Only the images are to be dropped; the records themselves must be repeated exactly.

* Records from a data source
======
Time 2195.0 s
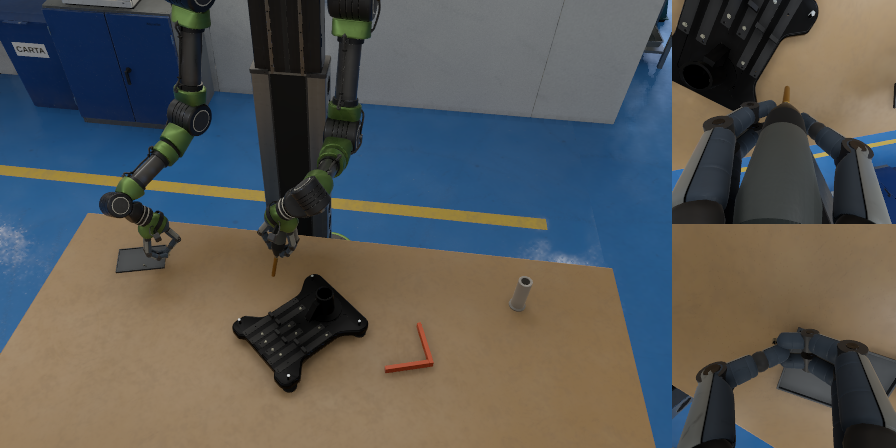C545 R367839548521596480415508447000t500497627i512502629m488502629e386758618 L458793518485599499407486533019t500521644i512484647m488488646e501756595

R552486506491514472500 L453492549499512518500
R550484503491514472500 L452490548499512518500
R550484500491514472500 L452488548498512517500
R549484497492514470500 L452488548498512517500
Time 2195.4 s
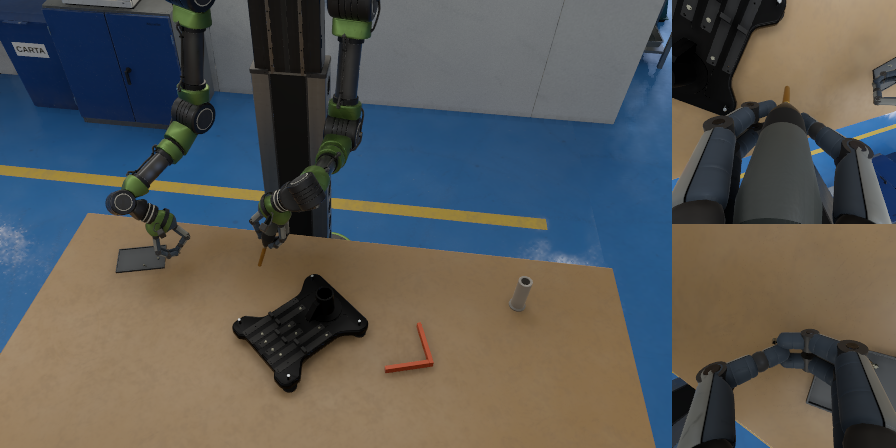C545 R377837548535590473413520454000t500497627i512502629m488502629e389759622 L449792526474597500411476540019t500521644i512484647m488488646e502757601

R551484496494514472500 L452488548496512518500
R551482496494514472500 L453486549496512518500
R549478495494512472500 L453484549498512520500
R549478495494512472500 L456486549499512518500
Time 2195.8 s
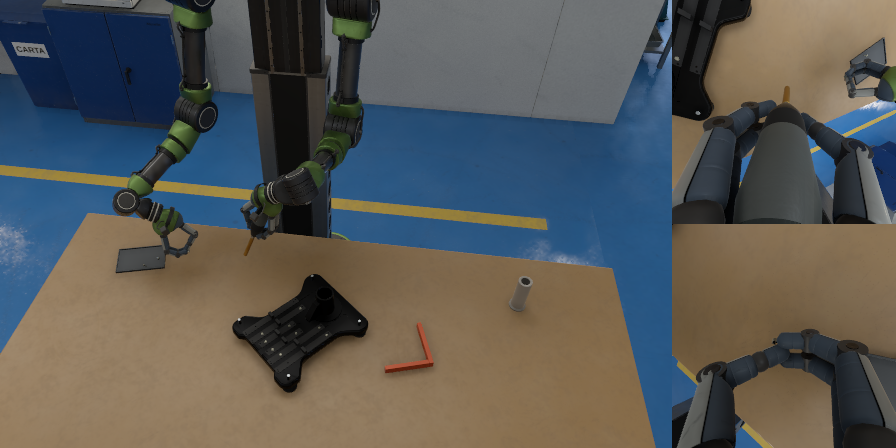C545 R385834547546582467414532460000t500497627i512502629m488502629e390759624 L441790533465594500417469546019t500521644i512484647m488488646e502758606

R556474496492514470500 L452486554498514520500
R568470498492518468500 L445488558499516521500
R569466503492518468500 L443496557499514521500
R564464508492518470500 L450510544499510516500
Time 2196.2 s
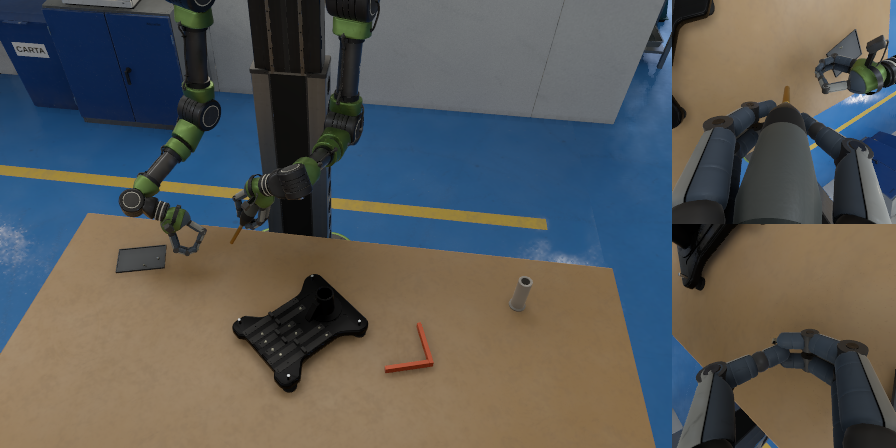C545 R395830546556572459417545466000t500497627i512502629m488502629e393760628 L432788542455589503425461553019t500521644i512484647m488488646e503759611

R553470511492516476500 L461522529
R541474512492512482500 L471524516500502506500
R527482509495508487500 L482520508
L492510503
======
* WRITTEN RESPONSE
Time 2195.0 s
C545 R367839548521596480415508447000t500497627i512502629m488502629e386758618 L458793518485599499407486533019t500521644i512484647m488488646e501756595

R552486506491514472500 L453492549499512518500
R550484503491514472500 L452490548499512518500
R550484500491514472500 L452488548498512517500
R549484497492514470500 L452488548498512517500
Time 2195.4 s
C545 R377837548535590473413520454000t500497627i512502629m488502629e389759622 L449792526474597500411476540019t500521644i512484647m488488646e502757601

R551484496494514472500 L452488548496512518500
R551482496494514472500 L453486549496512518500
R549478495494512472500 L453484549498512520500
R549478495494512472500 L456486549499512518500
Time 2195.8 s
C545 R385834547546582467414532460000t500497627i512502629m488502629e390759624 L441790533465594500417469546019t500521644i512484647m488488646e502758606

R556474496492514470500 L452486554498514520500
R568470498492518468500 L445488558499516521500
R569466503492518468500 L443496557499514521500
R564464508492518470500 L450510544499510516500
Time 2196.2 s
C545 R395830546556572459417545466000t500497627i512502629m488502629e393760628 L432788542455589503425461553019t500521644i512484647m488488646e503759611

R553470511492516476500 L461522529
R541474512492512482500 L471524516500502506500
R527482509495508487500 L482520508
L492510503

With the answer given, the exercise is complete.